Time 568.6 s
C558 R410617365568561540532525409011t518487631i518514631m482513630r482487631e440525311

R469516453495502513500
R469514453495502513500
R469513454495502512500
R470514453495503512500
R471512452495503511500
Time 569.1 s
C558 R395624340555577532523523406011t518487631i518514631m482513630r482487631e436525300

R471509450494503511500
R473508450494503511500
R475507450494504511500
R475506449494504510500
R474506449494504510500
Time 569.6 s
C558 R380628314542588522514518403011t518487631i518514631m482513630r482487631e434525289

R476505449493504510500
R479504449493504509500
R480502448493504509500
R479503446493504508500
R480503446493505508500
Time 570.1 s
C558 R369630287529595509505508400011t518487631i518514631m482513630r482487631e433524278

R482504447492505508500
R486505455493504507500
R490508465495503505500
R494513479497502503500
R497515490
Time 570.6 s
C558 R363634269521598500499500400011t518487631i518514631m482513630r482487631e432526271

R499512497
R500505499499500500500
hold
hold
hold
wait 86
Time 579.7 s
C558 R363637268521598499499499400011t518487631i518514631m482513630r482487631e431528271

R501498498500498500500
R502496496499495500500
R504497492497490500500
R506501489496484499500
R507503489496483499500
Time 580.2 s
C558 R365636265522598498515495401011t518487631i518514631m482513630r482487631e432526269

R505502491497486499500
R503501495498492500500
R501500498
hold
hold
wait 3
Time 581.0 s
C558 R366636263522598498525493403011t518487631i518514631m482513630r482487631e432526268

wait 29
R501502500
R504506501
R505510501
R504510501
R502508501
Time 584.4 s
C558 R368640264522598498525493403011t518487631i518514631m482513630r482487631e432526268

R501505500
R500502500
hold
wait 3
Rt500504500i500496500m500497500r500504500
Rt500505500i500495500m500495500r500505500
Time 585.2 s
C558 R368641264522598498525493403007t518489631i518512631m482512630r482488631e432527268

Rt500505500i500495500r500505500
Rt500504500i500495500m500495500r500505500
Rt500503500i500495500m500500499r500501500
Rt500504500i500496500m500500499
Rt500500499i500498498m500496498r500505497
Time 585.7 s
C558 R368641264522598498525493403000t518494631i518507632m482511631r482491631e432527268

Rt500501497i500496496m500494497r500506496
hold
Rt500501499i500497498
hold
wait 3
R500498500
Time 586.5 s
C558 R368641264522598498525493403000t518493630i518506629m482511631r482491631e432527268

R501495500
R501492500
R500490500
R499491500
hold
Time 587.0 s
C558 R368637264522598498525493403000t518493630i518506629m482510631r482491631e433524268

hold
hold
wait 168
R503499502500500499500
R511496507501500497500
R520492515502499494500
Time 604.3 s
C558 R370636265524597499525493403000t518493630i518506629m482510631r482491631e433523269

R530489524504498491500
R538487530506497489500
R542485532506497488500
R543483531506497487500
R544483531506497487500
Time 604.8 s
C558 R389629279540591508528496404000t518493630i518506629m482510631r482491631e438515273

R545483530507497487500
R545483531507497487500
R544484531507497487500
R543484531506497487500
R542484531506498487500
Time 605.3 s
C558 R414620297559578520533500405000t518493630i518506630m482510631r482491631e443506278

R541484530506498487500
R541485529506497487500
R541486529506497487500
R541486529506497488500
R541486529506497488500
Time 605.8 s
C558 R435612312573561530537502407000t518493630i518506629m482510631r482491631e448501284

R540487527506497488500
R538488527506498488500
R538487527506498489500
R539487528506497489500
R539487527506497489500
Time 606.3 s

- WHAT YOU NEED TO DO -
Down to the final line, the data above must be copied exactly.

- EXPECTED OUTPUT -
Time 568.6 s
C558 R410617365568561540532525409011t518487631i518514631m482513630r482487631e440525311

R469516453495502513500
R469514453495502513500
R469513454495502512500
R470514453495503512500
R471512452495503511500
Time 569.1 s
C558 R395624340555577532523523406011t518487631i518514631m482513630r482487631e436525300

R471509450494503511500
R473508450494503511500
R475507450494504511500
R475506449494504510500
R474506449494504510500
Time 569.6 s
C558 R380628314542588522514518403011t518487631i518514631m482513630r482487631e434525289

R476505449493504510500
R479504449493504509500
R480502448493504509500
R479503446493504508500
R480503446493505508500
Time 570.1 s
C558 R369630287529595509505508400011t518487631i518514631m482513630r482487631e433524278

R482504447492505508500
R486505455493504507500
R490508465495503505500
R494513479497502503500
R497515490
Time 570.6 s
C558 R363634269521598500499500400011t518487631i518514631m482513630r482487631e432526271

R499512497
R500505499499500500500
hold
hold
hold
wait 86
Time 579.7 s
C558 R363637268521598499499499400011t518487631i518514631m482513630r482487631e431528271

R501498498500498500500
R502496496499495500500
R504497492497490500500
R506501489496484499500
R507503489496483499500
Time 580.2 s
C558 R365636265522598498515495401011t518487631i518514631m482513630r482487631e432526269

R505502491497486499500
R503501495498492500500
R501500498
hold
hold
wait 3
Time 581.0 s
C558 R366636263522598498525493403011t518487631i518514631m482513630r482487631e432526268

wait 29
R501502500
R504506501
R505510501
R504510501
R502508501
Time 584.4 s
C558 R368640264522598498525493403011t518487631i518514631m482513630r482487631e432526268

R501505500
R500502500
hold
wait 3
Rt500504500i500496500m500497500r500504500
Rt500505500i500495500m500495500r500505500
Time 585.2 s
C558 R368641264522598498525493403007t518489631i518512631m482512630r482488631e432527268

Rt500505500i500495500r500505500
Rt500504500i500495500m500495500r500505500
Rt500503500i500495500m500500499r500501500
Rt500504500i500496500m500500499
Rt500500499i500498498m500496498r500505497
Time 585.7 s
C558 R368641264522598498525493403000t518494631i518507632m482511631r482491631e432527268

Rt500501497i500496496m500494497r500506496
hold
Rt500501499i500497498
hold
wait 3
R500498500
Time 586.5 s
C558 R368641264522598498525493403000t518493630i518506629m482511631r482491631e432527268

R501495500
R501492500
R500490500
R499491500
hold
Time 587.0 s
C558 R368637264522598498525493403000t518493630i518506629m482510631r482491631e433524268

hold
hold
wait 168
R503499502500500499500
R511496507501500497500
R520492515502499494500
Time 604.3 s
C558 R370636265524597499525493403000t518493630i518506629m482510631r482491631e433523269

R530489524504498491500
R538487530506497489500
R542485532506497488500
R543483531506497487500
R544483531506497487500
Time 604.8 s
C558 R389629279540591508528496404000t518493630i518506629m482510631r482491631e438515273

R545483530507497487500
R545483531507497487500
R544484531507497487500
R543484531506497487500
R542484531506498487500
Time 605.3 s
C558 R414620297559578520533500405000t518493630i518506630m482510631r482491631e443506278

R541484530506498487500
R541485529506497487500
R541486529506497487500
R541486529506497488500
R541486529506497488500
Time 605.8 s
C558 R435612312573561530537502407000t518493630i518506629m482510631r482491631e448501284

R540487527506497488500
R538488527506498488500
R538487527506498489500
R539487528506497489500
R539487527506497489500
Time 606.3 s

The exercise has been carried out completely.